A limitation of this preliminary analysis is that our estimates do not capture all the statistical uncertainty involved. The analytical framework used here is newly developed and it will take time before we can incorporate all sources of uncertainty in a statistically rigorous manner. The estimates reported here are preliminary and we focus on reporting results that we believe are robust. We have undertaken sensitivity analyses for several parameters and have compared our estimates of SARS-CoV-2 prevalence with those from more sophisticated model-based approaches. We are undertaking further work to explore the sensitivity of our results to the different ways in which UK-specific subtrees (lineages) are identified within the global SARS-CoV-2 phylogeny. Our estimates of the number of infectious individuals in each country are naïve and could be improved. For example, we assume that the probability of a traveller from country X being infectious is the same as that of a member of the general population of country X on the same day. This may be unrealistic when prevalence and rate of inbound travel vary among regions in a country. Our estimates of international rail passenger numbers are more uncertain than those for air and sea travel. The EII represents the varying likelihood of the introduction of infections into the UK but does not model the probability that an infectious arrival will initiate a local transmission lineage. Further work is needed to understand what factors might affect this probability of establishment. We intend to explore further how the number and size of UK transmission lineages observed in our sample relates to the actual number and size of transmission lineages in the general population.
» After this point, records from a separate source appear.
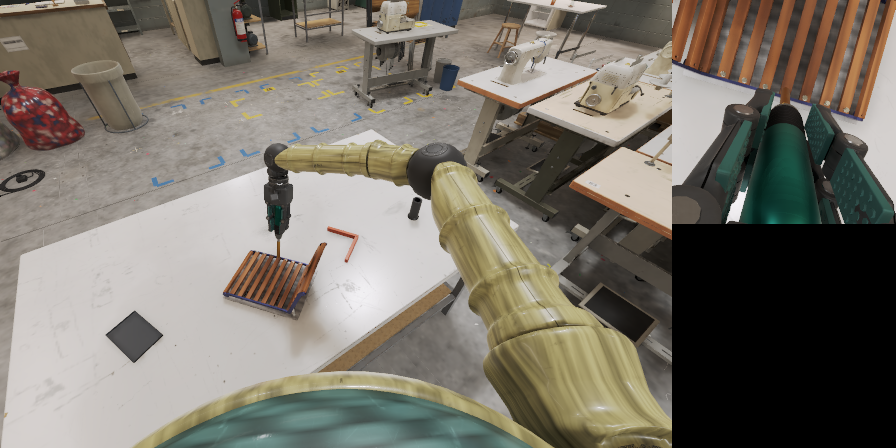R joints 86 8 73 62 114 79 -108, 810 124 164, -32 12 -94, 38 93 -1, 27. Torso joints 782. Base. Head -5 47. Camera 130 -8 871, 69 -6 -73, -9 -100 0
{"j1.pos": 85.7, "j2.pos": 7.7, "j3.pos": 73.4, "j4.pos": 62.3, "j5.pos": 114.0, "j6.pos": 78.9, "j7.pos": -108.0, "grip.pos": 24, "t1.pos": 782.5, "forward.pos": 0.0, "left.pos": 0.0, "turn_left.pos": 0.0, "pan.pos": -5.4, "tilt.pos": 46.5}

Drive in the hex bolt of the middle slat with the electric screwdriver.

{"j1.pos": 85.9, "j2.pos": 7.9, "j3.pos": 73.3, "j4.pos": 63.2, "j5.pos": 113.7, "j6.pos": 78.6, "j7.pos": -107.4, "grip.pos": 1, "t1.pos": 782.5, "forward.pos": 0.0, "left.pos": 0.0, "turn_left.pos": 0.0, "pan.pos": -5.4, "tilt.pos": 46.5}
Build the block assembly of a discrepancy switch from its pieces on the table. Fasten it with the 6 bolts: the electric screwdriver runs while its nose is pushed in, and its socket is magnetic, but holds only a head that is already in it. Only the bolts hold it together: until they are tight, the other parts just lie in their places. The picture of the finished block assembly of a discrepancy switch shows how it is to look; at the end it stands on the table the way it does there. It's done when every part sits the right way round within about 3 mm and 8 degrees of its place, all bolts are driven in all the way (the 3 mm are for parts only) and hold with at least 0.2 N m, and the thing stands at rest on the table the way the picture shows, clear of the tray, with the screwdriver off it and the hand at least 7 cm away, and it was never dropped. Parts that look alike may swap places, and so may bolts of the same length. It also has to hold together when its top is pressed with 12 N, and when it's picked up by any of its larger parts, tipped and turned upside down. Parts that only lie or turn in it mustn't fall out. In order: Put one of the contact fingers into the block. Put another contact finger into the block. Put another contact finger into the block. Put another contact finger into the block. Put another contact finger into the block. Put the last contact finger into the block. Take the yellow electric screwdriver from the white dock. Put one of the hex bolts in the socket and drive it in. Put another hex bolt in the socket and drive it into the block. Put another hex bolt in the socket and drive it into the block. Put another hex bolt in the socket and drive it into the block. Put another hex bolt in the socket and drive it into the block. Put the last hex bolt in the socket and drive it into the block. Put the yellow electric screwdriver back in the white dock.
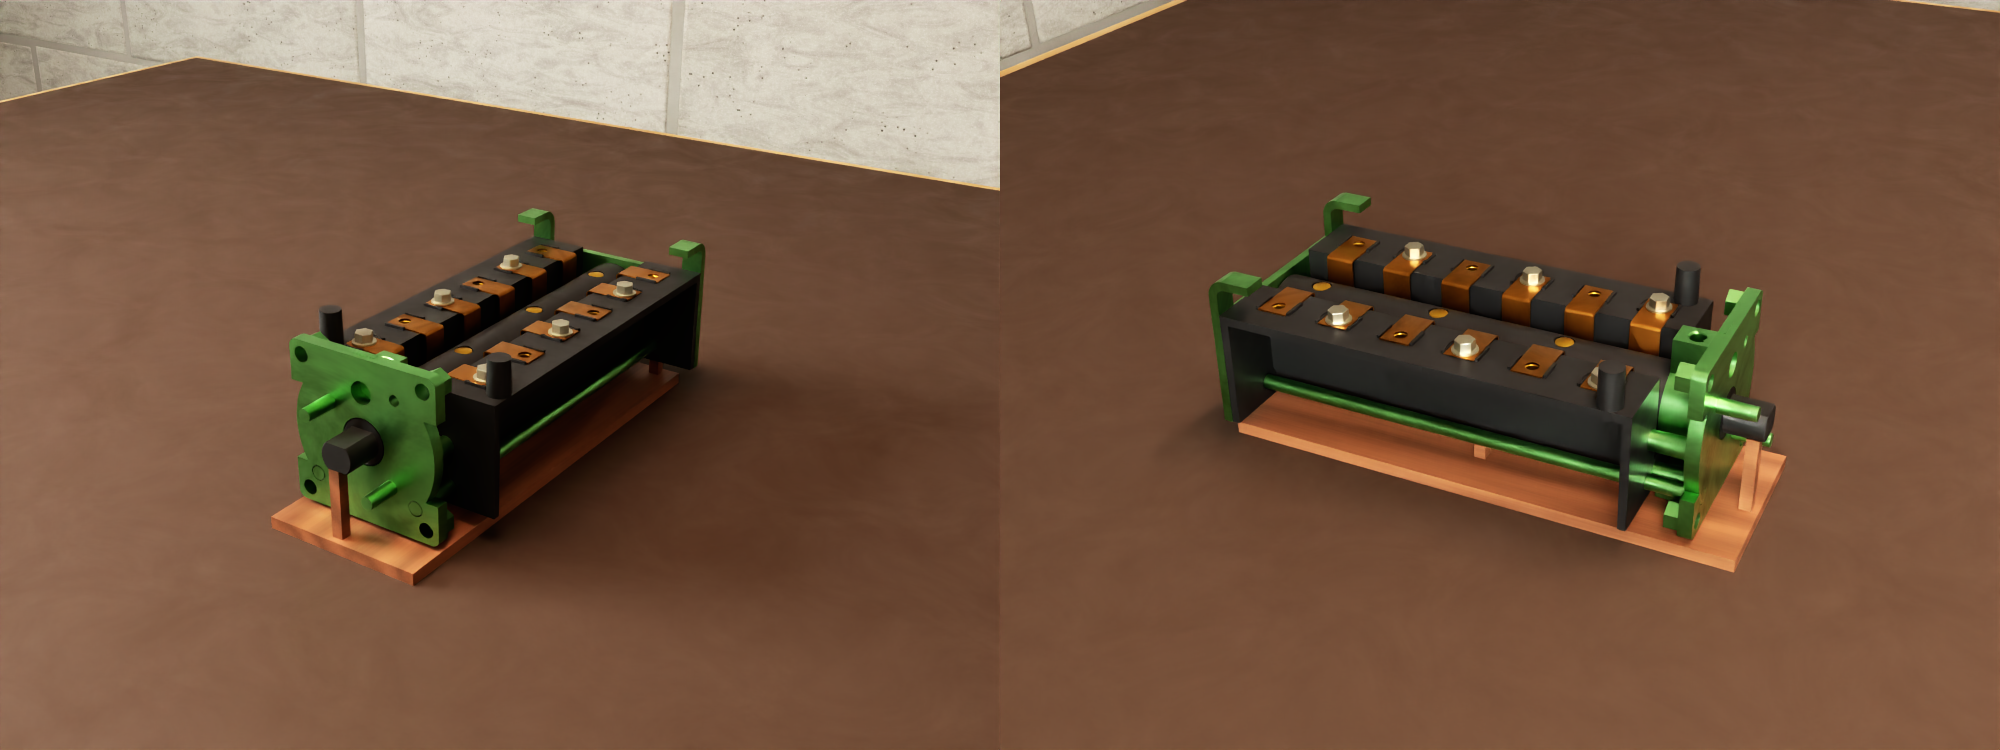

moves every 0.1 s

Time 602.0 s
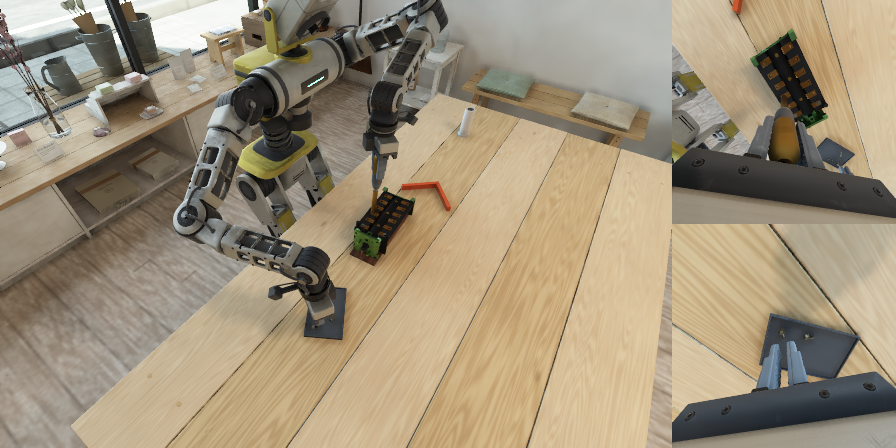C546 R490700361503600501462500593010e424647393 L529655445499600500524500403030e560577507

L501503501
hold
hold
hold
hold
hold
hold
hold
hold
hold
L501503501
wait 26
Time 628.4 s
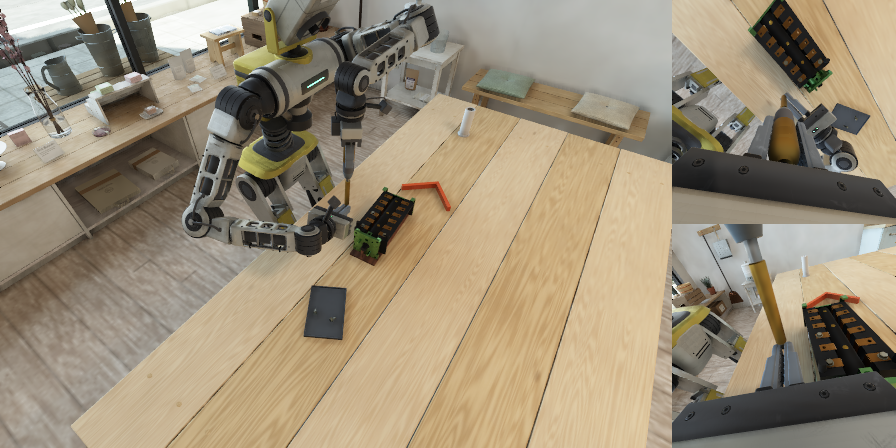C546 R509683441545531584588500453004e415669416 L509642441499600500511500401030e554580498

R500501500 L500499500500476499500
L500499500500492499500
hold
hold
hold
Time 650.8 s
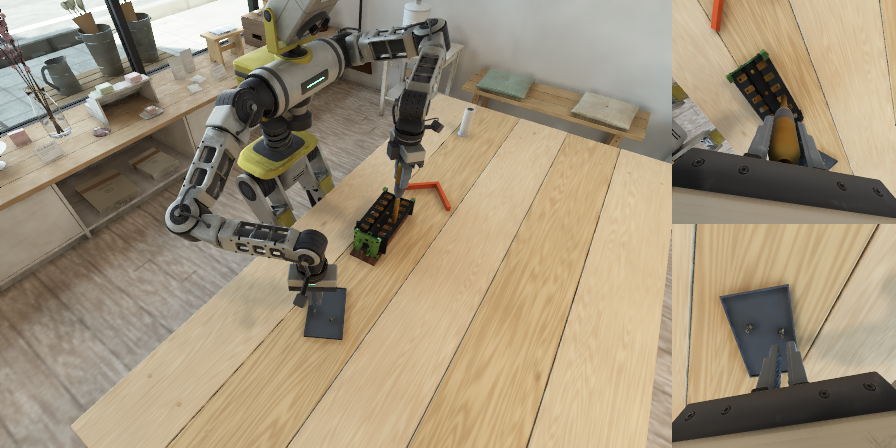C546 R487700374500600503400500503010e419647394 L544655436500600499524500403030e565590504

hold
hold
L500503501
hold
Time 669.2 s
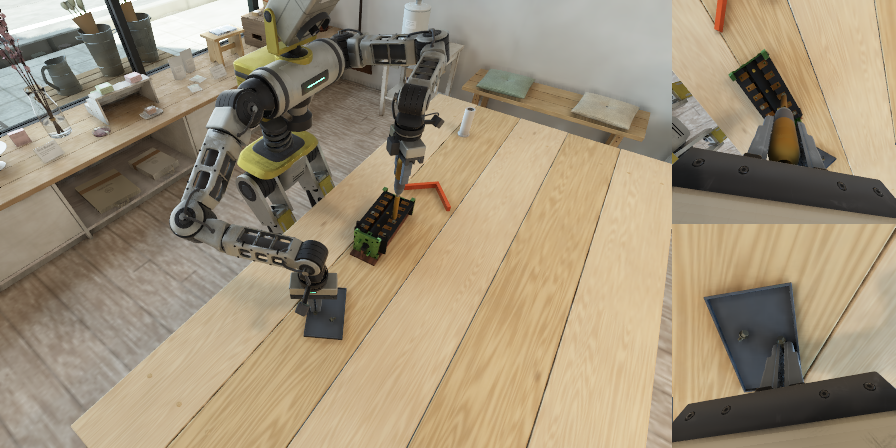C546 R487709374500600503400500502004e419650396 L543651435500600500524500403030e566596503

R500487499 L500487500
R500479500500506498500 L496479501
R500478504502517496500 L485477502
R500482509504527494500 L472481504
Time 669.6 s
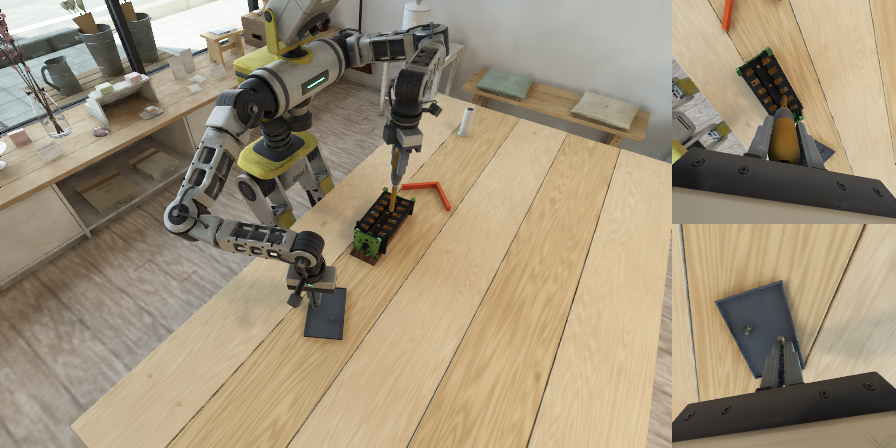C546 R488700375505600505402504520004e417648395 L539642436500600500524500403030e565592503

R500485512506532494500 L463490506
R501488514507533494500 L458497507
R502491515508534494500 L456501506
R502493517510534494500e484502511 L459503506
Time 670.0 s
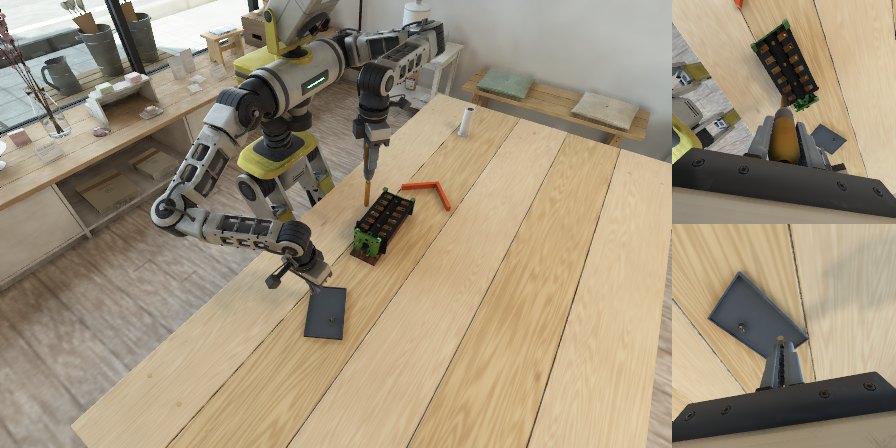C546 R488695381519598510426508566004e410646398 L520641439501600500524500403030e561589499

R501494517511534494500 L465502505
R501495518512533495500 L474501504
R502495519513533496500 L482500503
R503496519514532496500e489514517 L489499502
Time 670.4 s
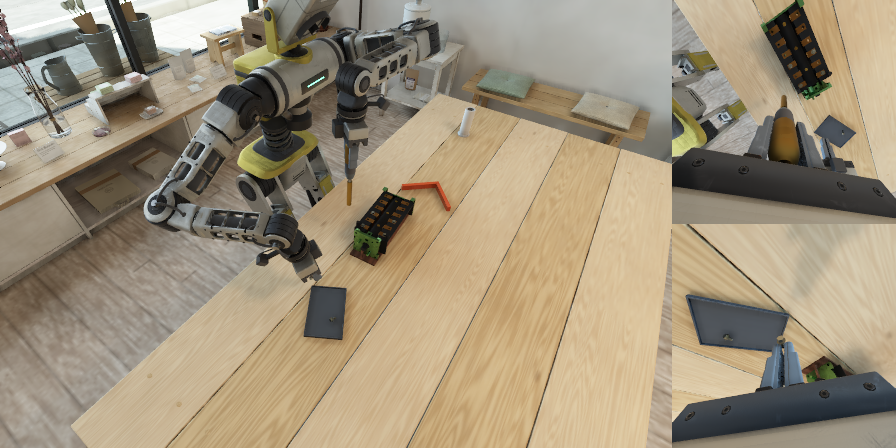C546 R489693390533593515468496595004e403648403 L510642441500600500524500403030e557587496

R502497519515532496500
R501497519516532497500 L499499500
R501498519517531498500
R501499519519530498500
We thank all partners of and contributors to the COG-UK consortium, who are listed at https://www.cogconsortium.uk/about/. We acknowledge support from the Oxford Martin School. We thank Prof Christopher Dye for helpful comments and feedback. We thank Alexander Watts, Kamran Khan and Isaac Bogoch for assistance with global aviation statistics. We also acknowledge the important work of SARS-CoV-2 genome data producers globally contributing sequence data to the GISAID database.
As the UK’s epidemic grew, it also became an exporter of virus lineages to other countries, e.g. to Iceland.
Identifying UK-specific transmission lineages of SARS-CoV-2 is a complex problem. The estimated number of introduced lineages is likely to be conservative because we have virus genome sequences for only a small fraction of UK infections (perhaps 1-5%), hence many transmission lineages will have gone undetected; larger lineages are more likely to be detected than smaller ones. Furthermore (i) under-sampling of genomes from other countries will result in the mistaken aggregation of separately-introduced UK lineages, reducing the number of detected lineages, and (ii) 42% of UK genomes (n=6954) cannot be allocated to a UK transmission lineage on the basis of virus genetic relatedness (singletons). However, given the rate of SARS-CoV-2 genome evolution and the low fraction of sequenced, some of these singletons are likely to belong to UK transmission lineages (detected or undetected).
Note that these estimates are not based on virus phylogeography (a technique we have used in previous studies). We find that, for many UK transmission lineages, the virus phylogeny is currently not sufficiently informative about likely locations of origin, due to low virus genetic variation relative to rates of international movement, and to variable rates of genome sampling among locations. Further genome sequencing around the world may improve this situation in the future.